The condition of high TSS values and lower TA is important to obtain a high TSS/TA ratio, reflected in greater palatability of the fruit that influences the product to be more accepted by consumers (Batista-Silva et al., 2018; Santacruz-Oviedo et al., 2018).
Secondary metabolites, phytochemicals that are not directly linked to normal plant development, perform defense functions against pathogens and herbivores, and protection against abiotic stress factors such as low temperatures, drought and UV-B radiation (Moore et al., 2014; Anulika et al., 2016).
Based on their chemical structure and biosynthetic pathway, they can be classified into terpenoids, phenolic and nitrogenous compounds (Yeshi et al., 2022). In humans, functions such as antioxidant, anti-inflammatory, antifungal, anticancer, antimicrobial, neuroprotective, and in the treatment of diabetes, high blood pressure, and kidney stones are described (Panche et al., 2016; Kumar and Goel, 2019; Ashraf and Bhatti, 2021).

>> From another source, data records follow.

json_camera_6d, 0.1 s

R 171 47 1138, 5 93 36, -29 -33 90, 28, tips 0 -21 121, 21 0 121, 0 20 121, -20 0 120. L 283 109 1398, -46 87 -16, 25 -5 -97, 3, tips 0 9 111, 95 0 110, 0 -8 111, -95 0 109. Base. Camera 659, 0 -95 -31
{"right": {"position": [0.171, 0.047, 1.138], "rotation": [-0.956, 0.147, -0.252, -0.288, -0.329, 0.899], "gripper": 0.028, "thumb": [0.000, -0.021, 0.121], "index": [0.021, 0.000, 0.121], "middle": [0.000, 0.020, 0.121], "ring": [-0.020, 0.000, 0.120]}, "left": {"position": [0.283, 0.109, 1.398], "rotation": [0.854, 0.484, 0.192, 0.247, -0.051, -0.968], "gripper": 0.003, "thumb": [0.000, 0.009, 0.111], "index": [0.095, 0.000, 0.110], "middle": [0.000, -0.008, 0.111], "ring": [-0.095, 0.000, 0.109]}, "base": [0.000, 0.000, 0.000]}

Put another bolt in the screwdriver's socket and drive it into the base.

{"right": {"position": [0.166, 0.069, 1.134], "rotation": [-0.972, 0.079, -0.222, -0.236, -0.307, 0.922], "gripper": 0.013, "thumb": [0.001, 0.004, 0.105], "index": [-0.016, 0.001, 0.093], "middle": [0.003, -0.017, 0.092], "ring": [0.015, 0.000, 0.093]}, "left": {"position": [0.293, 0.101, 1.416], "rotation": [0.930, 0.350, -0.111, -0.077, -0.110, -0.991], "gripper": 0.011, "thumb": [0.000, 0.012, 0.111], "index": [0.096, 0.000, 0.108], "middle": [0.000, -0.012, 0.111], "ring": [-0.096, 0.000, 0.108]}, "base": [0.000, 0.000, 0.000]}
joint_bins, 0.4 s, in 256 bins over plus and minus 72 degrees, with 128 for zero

The content of secondary metabolites will depend on the genotype, the climate in which the plant grows, and the agricultural practices applied (Liu et al., 2021). Factors such as temperature, light, growing conditions such as salinity and pruning management, generate stress in the plant and promote enzymatic activity and overexpression of genes in the antioxidant system, influencing the synthesis of metabolites (Martinez et al., 2016; Ding et al., 2018).

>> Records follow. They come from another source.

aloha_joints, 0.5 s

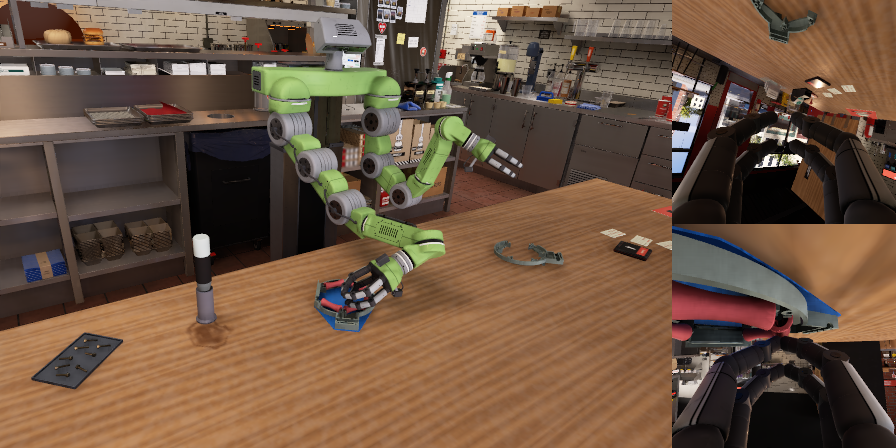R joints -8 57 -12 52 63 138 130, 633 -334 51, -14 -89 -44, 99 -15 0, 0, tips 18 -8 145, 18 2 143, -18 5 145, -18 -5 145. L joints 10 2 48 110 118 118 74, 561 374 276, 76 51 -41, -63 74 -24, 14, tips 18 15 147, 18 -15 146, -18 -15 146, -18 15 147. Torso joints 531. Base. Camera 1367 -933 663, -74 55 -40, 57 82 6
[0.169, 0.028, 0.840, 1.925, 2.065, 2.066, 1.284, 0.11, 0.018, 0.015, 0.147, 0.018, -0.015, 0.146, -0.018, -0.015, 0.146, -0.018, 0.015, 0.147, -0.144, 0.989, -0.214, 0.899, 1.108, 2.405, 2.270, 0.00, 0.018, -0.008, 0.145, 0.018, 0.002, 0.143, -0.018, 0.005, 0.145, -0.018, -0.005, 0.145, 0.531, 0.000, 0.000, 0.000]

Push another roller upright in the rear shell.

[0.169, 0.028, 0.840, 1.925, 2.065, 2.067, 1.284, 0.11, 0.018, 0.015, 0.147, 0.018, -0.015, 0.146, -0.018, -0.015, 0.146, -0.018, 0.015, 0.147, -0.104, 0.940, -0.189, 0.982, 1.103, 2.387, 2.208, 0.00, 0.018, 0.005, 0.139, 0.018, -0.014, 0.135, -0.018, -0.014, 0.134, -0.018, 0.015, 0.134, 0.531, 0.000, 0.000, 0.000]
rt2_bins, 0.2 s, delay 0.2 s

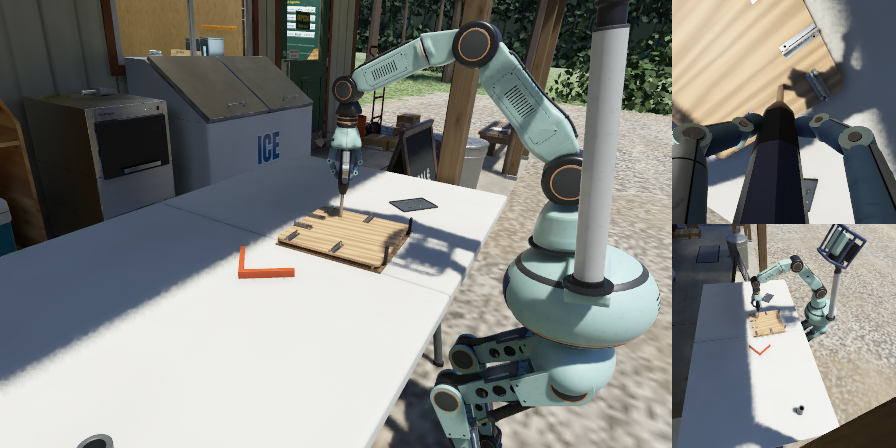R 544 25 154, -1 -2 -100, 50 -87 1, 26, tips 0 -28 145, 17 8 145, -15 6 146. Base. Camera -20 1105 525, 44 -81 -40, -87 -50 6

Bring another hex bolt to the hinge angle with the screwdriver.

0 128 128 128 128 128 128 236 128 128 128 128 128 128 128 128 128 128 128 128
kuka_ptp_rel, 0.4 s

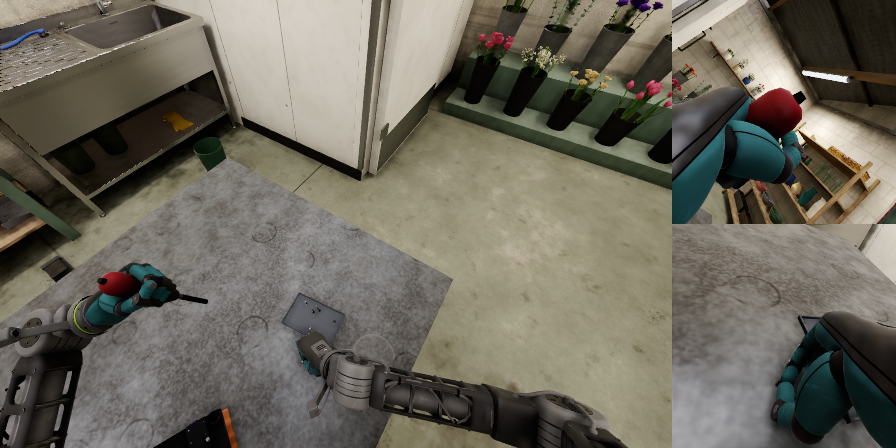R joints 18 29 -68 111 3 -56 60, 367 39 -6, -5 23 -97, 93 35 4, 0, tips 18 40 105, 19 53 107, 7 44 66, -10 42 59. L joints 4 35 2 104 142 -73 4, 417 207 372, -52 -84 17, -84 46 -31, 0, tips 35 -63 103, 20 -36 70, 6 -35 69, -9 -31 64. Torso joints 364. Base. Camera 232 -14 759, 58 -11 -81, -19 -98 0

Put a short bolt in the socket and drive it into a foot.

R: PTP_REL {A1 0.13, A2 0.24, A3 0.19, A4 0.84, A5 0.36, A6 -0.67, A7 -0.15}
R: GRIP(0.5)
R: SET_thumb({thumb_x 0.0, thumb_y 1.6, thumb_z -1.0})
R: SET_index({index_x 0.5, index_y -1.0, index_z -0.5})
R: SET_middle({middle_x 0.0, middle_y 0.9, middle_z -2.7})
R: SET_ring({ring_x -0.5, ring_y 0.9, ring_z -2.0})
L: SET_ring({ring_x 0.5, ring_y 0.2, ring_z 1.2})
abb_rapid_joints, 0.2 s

Its study and characterization are important to evaluate the plant response to environmental changes, biotic and abiotic stress factors (Ibarra-Estrada et al., 2016; Sousa et al., 2019), which can help in the evaluation of new plant genetic resources, wild or semi-domesticated, for their production under growing conditions and to determine the positive or negative effects on the contents of these metabolites.

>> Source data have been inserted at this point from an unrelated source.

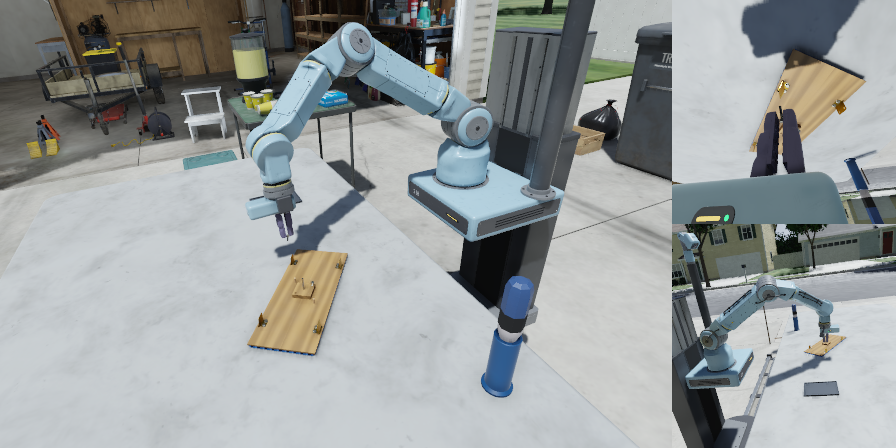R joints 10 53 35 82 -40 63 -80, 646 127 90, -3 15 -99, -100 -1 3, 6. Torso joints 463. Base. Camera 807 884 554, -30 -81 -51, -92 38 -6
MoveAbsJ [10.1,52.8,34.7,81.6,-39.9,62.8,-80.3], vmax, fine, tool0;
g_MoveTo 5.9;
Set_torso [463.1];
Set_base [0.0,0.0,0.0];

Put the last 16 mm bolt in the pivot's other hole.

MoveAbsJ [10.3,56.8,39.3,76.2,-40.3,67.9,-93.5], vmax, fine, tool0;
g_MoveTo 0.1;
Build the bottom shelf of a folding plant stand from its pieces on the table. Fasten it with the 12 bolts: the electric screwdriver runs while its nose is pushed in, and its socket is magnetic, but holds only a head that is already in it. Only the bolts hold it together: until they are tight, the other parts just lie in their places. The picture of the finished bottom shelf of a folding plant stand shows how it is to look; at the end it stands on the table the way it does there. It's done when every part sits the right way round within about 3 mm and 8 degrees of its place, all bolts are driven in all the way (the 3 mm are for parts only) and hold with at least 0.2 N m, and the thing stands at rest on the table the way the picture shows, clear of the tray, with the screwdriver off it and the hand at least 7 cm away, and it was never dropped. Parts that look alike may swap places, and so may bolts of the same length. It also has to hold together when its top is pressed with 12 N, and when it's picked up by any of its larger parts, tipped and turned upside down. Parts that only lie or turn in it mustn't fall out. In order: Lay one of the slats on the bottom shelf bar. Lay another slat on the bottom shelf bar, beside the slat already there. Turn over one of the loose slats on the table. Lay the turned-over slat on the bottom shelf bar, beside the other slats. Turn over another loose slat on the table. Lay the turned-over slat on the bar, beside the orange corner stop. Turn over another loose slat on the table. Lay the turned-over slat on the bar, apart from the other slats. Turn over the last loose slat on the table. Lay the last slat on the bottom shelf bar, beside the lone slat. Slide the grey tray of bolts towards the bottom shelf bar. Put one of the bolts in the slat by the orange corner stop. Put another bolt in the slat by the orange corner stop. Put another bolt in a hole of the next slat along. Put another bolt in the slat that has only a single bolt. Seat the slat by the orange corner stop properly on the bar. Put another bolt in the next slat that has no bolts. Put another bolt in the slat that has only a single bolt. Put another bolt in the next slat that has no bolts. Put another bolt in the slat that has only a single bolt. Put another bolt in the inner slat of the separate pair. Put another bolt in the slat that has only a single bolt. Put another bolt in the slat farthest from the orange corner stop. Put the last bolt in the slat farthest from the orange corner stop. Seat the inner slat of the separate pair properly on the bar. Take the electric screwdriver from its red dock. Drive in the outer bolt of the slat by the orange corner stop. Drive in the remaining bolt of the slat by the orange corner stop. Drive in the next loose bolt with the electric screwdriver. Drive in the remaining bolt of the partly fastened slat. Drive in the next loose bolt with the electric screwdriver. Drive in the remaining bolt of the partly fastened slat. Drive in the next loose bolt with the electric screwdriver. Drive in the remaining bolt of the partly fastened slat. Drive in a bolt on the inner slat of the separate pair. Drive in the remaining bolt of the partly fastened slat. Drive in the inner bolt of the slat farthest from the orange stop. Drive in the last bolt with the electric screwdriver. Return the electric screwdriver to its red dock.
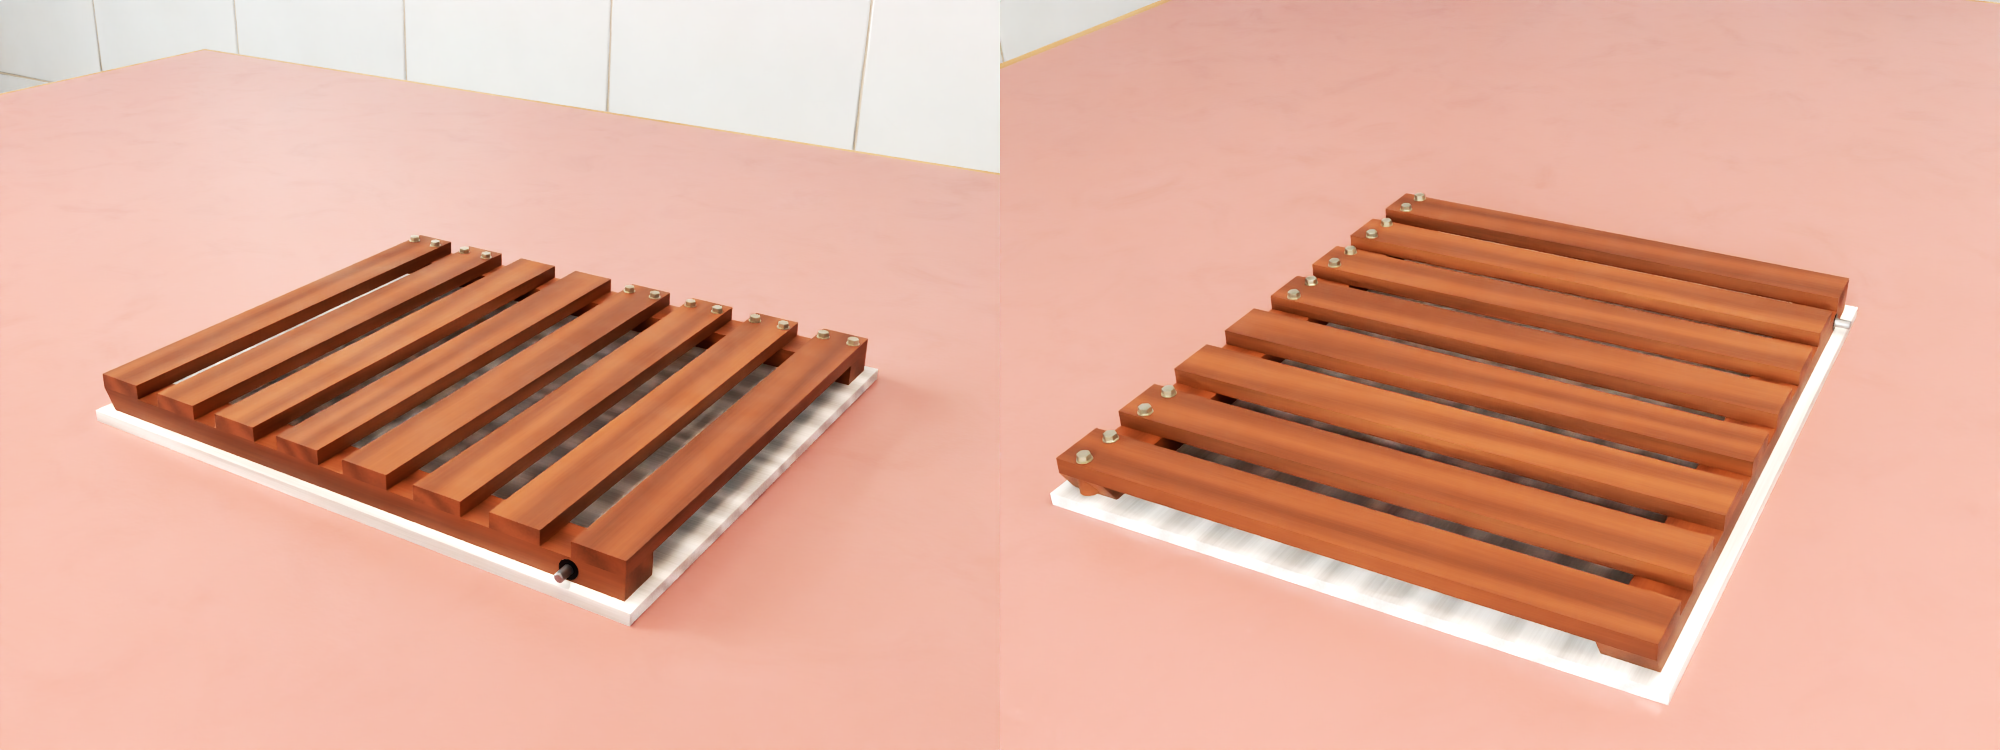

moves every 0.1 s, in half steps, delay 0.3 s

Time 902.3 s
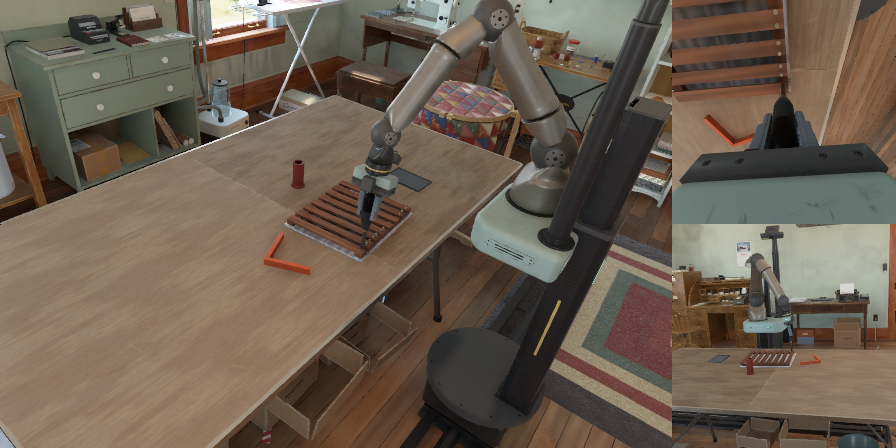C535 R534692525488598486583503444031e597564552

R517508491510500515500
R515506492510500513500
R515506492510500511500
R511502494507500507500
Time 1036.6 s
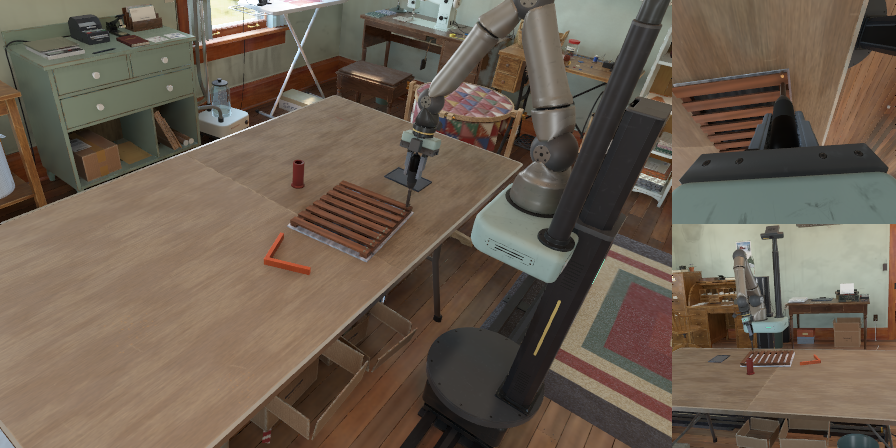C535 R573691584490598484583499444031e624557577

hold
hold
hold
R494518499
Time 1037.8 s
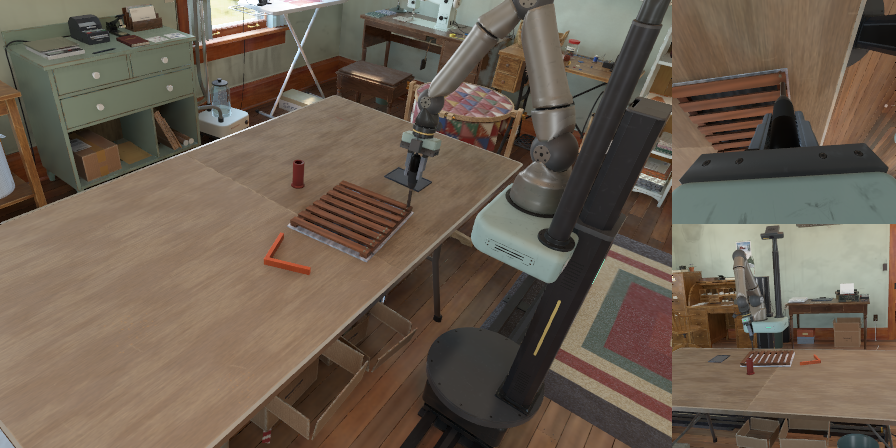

In this way, the proposed theme seeks to serve as a methodological guide for the evaluation and characterization of underutilized or abandoned plant genetic resources, which allows generating the necessary data to follow up on the study of said resources for their improvement or, for their direct use through production and marketing.
It also seeks to meet the needs raised by the WHO and those mentioned in the Second Global Action Plan for Plant Genetic Resources for Food and Agriculture, and in the second objective of the Sustainable Development Goals.
Next, the methodology that covers the points mentioned is developed in a general way, and the one implemented by Flores-Sánchez (2022) in the evaluation of jaltomate is taken as an example.
Under natural conditions, the seed has environmental sensors that allow it to identify the appropriate germination time, therefore, for agricultural use the combination of light, temperature and the use of growth-promoting substances is recommended, with different levels for each factor. Also, according to the characteristics of the seed coat, the aforementioned techniques can be used for their evaluation.
KNO3 as an example, is used in concentrations in the range of 0.1 – 1%, although higher concentrations can be used considering the species to be treated, as reported by Moaaz et al. (2020) and Mutetwa et al. (2023) in tomato and kiwano (Cucumis metuliferus), respectively. For the use of substances such as KCl and PEG6000, the methodology described by Mirmazloum et al. (2020) can be consulted, and for the use of GA3, the methodology reported by Cornea-Cipcigan et al. (2020). Seed imbibition times can vary from 1 h to 6 days, depending on the species (Table 1).
Once the imbibition period is over the seed is removed from the substance, placed and distributed in containers such as Petri dishes, with filter paper previously moistened with distilled water. The seed is kept during the evaluation period in a controlled environment chamber, which allows maintaining the levels of the factors established for the treatments, such as light and temperature, applying distilled water to keep the seed moist.
The seed is monitored daily, and germination is recorded considering this at the time of radicle emergence, greater than 2 mm in length. Germination variables are calculated with the data obtained:
Germination percentage (GP):
Energy period (EP): days after treatment to reach 50 % or more of germinated seed.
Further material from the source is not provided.